The speaker's very presence in Maud's enclosed rose garden is itself cause for concern. An enclosed garden, or Hortus conclusus, alludes to the Song of Solomon 4.12, in which, according to Christian interpretations, Mary's womb is a "garden enclosed," a comparison that associates these spaces with both purity and female sexuality. By extension, the speaker's presence in her garden becomes a violation, especially since he let himself in, incorrectly interpreting the flower as a symbolic invitation. His control over the space makes this violation more pronounced; his decision to invite her into her own garden further deprives her of agency and echoes an earlier occasion when he spied on her by climbing its walls. Instead of an innocent troubadour pledging his love, he becomes at best a stalker and at worst, a metaphorical rapist.
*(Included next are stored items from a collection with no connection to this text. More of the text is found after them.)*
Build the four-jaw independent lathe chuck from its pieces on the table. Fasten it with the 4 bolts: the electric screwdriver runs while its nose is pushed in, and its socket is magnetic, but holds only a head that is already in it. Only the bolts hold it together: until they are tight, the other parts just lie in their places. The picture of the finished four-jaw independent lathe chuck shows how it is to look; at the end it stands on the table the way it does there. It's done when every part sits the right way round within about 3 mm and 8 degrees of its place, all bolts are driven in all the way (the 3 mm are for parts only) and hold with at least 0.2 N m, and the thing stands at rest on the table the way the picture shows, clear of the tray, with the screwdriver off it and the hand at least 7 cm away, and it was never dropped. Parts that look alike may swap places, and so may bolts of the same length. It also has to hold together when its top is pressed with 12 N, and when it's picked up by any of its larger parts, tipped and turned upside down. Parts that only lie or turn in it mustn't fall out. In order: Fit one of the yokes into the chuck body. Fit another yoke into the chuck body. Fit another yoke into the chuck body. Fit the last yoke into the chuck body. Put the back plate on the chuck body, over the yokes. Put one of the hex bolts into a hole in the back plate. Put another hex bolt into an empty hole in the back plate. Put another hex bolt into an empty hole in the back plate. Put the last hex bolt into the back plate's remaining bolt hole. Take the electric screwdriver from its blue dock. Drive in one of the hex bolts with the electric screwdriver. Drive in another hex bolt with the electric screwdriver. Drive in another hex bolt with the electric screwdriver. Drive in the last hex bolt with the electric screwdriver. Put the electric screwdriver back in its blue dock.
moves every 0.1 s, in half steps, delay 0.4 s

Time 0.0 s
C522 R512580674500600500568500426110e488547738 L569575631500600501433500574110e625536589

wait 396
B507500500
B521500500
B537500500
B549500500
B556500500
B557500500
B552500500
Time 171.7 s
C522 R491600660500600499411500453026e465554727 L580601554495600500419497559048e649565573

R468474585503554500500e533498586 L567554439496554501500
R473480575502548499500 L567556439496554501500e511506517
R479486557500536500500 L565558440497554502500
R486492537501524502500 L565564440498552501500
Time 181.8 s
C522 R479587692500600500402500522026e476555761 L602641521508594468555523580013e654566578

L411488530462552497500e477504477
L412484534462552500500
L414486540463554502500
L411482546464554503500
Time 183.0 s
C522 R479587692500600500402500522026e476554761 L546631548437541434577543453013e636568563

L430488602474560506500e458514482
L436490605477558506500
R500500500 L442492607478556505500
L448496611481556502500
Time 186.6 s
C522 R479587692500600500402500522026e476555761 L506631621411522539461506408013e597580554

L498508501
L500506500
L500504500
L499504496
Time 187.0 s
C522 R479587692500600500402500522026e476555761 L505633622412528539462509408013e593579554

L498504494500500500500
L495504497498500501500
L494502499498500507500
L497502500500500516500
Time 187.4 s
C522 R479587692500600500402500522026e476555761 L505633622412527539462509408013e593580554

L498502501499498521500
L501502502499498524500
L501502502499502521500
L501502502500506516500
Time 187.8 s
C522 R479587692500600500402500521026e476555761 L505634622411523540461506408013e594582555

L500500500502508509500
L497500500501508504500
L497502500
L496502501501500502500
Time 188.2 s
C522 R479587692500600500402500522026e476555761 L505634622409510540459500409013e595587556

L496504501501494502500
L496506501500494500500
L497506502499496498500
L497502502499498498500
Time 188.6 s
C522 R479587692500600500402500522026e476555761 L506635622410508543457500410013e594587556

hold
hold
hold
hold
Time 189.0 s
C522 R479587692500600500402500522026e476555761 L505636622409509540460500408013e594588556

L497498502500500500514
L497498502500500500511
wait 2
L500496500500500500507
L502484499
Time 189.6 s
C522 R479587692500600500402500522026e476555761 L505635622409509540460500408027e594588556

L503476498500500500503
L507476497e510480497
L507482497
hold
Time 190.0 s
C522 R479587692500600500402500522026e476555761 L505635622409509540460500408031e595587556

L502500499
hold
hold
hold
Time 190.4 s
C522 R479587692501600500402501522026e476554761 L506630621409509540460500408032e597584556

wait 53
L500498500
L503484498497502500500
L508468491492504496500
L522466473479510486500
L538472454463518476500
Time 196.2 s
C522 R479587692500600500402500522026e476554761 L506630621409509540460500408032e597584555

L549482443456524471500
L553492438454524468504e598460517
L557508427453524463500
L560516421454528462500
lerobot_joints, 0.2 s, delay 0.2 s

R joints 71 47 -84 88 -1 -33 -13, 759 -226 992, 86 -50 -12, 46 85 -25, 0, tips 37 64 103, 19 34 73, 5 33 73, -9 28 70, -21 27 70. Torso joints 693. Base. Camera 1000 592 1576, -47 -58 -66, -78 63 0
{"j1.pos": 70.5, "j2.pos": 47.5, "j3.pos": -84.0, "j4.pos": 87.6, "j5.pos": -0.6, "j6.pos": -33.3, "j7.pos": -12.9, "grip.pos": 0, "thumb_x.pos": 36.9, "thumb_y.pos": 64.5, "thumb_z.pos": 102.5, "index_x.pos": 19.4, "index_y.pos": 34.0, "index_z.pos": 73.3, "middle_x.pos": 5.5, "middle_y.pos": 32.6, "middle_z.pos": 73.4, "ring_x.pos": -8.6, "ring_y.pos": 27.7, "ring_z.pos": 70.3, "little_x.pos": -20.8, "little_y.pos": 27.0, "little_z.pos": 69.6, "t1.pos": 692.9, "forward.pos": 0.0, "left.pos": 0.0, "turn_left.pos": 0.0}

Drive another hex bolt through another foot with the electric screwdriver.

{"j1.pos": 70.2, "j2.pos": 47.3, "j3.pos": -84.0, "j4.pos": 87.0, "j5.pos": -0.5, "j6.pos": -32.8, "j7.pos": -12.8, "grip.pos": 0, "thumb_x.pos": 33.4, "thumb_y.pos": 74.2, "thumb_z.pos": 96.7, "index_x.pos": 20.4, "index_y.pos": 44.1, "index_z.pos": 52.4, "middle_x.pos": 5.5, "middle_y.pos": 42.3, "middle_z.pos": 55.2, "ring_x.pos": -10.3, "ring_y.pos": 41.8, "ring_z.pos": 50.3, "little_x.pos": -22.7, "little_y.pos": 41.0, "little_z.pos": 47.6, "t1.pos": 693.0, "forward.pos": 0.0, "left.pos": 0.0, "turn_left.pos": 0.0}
His spying into the garden also alludes to Satan's illicit examination of Eden before he jumps over its walls in Paradise Lost (Book 4,174-181), a parallel that likewise condemns the speaker. His final words further clarify the associations between the garden and violence, sex, and imagination: he imagines his "dust . . .Would start and tremble under her feet, / And blossom in purple and red" (71-74). As Robert Inglesfield has argued, this conflation of flowers with bruises on a body "reinforces the suggestion of insane, sexually charged fantasy, and anticipates the physical violence and his collapse into insanity in Part II" (123). The image of the speaker's decomposing corpse creating new life in the form of blossoming flowers suggests that he sees himself as a part of the garden even after death. His imagined relationship with the garden, however, does not differ greatly from his current relationship with it, since he already reads the garden as an expression of his own desire and therefore as an extension of himself. This famous lyric from a larger work appears to be a sentimental love song while actually critiquing that categorization: it shows the speaker's dangerous obsession with Maud and the symbolic significance with which he imbues their relationship.